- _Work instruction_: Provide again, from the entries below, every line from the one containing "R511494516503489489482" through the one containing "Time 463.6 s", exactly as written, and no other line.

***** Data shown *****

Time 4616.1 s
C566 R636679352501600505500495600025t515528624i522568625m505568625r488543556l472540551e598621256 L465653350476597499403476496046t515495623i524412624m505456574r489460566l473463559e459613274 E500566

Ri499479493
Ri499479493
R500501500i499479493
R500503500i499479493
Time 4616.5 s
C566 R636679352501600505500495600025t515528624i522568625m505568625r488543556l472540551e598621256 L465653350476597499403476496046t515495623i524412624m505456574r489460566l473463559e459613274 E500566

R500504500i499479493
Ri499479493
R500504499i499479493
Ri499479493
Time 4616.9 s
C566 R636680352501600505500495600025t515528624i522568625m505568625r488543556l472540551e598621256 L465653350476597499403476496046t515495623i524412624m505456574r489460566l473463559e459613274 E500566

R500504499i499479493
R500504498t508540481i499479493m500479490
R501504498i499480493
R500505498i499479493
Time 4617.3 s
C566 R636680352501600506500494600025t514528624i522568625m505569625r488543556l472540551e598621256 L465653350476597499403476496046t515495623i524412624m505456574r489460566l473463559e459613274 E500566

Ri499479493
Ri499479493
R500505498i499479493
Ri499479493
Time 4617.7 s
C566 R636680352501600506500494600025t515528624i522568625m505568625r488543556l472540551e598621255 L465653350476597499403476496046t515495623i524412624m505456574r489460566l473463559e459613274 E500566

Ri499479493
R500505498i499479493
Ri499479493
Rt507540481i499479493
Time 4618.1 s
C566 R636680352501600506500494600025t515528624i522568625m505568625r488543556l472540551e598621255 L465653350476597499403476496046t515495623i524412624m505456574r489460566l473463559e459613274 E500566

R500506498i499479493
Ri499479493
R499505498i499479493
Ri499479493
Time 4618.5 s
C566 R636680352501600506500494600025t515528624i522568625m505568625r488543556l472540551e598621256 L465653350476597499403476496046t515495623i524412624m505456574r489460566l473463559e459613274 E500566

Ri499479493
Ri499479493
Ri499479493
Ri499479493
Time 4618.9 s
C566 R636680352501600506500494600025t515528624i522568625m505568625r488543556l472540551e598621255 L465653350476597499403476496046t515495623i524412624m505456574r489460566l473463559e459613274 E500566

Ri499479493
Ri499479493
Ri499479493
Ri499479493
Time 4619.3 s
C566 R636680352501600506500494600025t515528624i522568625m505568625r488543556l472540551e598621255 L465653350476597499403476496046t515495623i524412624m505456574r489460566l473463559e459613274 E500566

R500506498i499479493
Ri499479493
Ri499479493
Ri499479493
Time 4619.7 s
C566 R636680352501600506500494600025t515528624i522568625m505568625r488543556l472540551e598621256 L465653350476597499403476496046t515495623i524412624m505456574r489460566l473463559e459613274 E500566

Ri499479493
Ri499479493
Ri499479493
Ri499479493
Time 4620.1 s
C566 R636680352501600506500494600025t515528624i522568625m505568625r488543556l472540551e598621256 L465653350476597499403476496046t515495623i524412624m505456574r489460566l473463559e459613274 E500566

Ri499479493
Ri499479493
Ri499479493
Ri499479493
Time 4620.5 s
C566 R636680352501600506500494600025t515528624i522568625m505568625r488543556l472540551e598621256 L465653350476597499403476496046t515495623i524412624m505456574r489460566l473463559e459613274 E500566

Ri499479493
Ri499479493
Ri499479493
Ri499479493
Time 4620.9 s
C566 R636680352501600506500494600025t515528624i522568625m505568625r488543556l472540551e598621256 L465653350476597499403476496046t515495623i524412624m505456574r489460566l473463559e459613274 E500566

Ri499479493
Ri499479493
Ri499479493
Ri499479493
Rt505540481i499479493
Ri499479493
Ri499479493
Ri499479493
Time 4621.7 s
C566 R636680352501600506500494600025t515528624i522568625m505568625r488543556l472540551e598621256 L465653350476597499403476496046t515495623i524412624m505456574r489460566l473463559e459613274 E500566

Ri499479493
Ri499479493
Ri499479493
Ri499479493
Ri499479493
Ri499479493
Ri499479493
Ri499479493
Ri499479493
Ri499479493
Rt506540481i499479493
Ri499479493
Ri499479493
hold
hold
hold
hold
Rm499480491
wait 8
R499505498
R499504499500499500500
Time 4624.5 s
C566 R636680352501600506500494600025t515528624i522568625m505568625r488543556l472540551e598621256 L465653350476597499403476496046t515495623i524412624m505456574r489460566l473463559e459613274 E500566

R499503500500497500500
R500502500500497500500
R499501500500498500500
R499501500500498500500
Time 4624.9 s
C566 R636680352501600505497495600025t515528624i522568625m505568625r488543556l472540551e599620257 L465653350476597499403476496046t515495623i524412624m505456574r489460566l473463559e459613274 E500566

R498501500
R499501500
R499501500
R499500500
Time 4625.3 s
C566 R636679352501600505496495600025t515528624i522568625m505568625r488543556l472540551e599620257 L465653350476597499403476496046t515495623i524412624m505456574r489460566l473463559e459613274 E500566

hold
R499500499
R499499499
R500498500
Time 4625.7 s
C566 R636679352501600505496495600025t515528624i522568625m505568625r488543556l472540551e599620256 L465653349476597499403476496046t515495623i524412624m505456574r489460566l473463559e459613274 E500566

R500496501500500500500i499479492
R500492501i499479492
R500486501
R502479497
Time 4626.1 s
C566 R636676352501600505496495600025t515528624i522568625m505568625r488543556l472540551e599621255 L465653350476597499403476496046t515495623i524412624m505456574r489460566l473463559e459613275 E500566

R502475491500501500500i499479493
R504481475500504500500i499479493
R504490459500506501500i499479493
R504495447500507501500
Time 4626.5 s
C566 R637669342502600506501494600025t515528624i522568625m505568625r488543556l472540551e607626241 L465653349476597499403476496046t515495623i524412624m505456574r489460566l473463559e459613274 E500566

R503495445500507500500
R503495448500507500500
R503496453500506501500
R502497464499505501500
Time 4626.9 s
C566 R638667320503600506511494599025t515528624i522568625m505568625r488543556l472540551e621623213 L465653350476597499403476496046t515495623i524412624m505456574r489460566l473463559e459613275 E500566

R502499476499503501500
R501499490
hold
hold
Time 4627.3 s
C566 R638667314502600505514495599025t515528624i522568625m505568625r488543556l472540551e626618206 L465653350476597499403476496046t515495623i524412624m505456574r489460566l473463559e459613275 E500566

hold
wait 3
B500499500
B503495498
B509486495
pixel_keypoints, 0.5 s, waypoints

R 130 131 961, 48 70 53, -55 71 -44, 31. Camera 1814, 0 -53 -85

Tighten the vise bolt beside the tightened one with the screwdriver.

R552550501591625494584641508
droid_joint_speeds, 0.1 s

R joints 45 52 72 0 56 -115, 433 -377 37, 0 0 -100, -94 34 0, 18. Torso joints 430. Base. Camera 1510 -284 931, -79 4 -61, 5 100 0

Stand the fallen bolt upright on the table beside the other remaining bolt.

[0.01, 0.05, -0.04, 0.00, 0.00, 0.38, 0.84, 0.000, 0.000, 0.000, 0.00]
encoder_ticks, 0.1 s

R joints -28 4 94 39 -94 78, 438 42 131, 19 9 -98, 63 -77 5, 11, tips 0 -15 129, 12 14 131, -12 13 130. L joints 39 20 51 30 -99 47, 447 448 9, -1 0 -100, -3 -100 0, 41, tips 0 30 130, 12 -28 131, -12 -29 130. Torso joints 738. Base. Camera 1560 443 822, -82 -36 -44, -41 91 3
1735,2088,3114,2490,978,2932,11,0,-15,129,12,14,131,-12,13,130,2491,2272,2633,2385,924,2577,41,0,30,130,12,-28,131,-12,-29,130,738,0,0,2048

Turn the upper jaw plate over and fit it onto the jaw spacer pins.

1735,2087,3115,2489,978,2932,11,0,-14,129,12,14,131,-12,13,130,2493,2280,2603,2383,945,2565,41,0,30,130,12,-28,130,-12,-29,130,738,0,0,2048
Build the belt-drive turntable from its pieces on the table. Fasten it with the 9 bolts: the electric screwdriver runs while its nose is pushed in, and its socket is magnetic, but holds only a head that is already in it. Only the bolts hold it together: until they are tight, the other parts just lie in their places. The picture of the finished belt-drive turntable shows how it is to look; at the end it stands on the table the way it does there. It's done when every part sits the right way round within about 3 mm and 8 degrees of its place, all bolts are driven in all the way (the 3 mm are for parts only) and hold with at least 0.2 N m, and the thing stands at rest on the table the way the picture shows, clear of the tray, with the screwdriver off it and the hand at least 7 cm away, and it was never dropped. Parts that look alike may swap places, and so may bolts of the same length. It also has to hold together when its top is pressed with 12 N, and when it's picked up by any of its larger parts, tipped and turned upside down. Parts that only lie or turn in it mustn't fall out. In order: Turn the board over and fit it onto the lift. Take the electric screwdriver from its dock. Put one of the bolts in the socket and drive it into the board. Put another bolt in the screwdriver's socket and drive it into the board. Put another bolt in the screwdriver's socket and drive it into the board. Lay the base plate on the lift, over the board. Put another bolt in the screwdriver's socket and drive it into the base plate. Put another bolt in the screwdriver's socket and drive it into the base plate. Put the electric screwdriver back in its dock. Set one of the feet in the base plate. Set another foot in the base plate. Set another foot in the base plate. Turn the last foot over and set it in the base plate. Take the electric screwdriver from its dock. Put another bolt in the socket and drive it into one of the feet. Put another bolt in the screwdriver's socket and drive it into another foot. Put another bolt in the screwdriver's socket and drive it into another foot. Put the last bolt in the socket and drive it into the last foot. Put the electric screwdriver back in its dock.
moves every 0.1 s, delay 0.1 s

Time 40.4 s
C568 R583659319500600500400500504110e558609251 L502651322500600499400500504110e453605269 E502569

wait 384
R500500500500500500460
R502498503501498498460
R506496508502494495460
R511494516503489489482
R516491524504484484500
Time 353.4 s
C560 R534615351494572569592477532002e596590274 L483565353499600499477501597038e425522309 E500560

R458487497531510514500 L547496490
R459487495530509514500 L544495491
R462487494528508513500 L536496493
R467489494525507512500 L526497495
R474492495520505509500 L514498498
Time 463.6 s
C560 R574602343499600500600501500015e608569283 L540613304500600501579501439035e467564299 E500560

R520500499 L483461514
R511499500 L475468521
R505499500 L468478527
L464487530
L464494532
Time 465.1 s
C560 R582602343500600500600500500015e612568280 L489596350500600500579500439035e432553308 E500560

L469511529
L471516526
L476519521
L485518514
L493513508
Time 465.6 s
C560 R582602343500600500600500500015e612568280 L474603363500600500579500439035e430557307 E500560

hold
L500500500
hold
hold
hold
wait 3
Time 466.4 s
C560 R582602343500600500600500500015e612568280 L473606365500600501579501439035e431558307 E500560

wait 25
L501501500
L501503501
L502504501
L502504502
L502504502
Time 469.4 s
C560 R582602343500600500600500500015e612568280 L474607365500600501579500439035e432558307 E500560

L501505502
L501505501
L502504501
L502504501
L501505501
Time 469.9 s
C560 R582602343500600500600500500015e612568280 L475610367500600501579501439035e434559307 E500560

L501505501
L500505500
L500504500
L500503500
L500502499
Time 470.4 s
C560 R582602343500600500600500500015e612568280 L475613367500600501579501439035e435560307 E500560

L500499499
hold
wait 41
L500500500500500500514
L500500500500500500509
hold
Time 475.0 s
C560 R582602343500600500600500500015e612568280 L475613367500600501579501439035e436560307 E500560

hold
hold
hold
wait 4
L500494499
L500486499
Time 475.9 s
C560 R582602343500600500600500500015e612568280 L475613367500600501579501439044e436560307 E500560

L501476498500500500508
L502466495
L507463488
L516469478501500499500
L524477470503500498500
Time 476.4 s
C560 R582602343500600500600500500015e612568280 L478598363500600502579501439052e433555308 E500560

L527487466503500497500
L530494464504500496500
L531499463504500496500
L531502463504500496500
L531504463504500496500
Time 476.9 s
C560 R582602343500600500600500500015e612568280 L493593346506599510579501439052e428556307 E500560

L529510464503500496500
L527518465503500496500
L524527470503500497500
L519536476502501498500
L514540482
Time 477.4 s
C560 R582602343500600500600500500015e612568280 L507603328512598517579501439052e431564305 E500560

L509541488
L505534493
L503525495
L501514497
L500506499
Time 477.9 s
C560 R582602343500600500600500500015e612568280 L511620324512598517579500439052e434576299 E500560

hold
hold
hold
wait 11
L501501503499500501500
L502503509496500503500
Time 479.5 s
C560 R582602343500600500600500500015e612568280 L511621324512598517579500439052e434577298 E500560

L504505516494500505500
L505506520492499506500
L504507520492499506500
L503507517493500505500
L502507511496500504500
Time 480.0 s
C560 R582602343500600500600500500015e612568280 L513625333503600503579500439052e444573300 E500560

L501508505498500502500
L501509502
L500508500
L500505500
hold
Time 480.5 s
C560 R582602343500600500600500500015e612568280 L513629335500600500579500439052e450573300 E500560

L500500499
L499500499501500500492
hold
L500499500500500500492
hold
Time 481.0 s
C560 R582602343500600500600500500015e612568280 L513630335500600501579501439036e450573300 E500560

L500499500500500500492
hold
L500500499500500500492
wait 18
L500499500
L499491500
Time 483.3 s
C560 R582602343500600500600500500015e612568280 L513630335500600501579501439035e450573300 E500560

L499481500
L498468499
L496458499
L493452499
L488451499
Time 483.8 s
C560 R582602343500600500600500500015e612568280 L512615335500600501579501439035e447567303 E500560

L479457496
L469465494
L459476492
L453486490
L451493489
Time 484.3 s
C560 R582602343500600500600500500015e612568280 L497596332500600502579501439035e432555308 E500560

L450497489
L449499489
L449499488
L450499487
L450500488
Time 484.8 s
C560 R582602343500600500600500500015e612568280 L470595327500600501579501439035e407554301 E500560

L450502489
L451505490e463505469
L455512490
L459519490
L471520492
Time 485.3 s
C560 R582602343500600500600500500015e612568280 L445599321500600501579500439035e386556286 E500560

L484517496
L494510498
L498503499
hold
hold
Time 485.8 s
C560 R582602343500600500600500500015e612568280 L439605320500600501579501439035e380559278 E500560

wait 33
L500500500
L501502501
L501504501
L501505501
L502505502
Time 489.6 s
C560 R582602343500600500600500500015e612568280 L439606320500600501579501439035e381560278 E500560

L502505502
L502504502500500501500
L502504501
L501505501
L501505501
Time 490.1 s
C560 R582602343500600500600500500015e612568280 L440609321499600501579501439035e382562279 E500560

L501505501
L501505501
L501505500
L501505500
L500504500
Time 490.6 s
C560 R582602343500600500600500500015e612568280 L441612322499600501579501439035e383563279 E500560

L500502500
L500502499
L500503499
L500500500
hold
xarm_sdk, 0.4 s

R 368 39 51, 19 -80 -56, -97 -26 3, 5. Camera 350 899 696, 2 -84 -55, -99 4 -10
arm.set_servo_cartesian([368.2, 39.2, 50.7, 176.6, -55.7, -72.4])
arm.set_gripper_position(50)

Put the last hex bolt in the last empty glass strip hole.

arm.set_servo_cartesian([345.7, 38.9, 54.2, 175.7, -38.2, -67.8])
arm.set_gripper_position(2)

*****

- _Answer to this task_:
R511494516503489489482
R516491524504484484500
Time 353.4 s
C560 R534615351494572569592477532002e596590274 L483565353499600499477501597038e425522309 E500560

R458487497531510514500 L547496490
R459487495530509514500 L544495491
R462487494528508513500 L536496493
R467489494525507512500 L526497495
R474492495520505509500 L514498498
Time 463.6 s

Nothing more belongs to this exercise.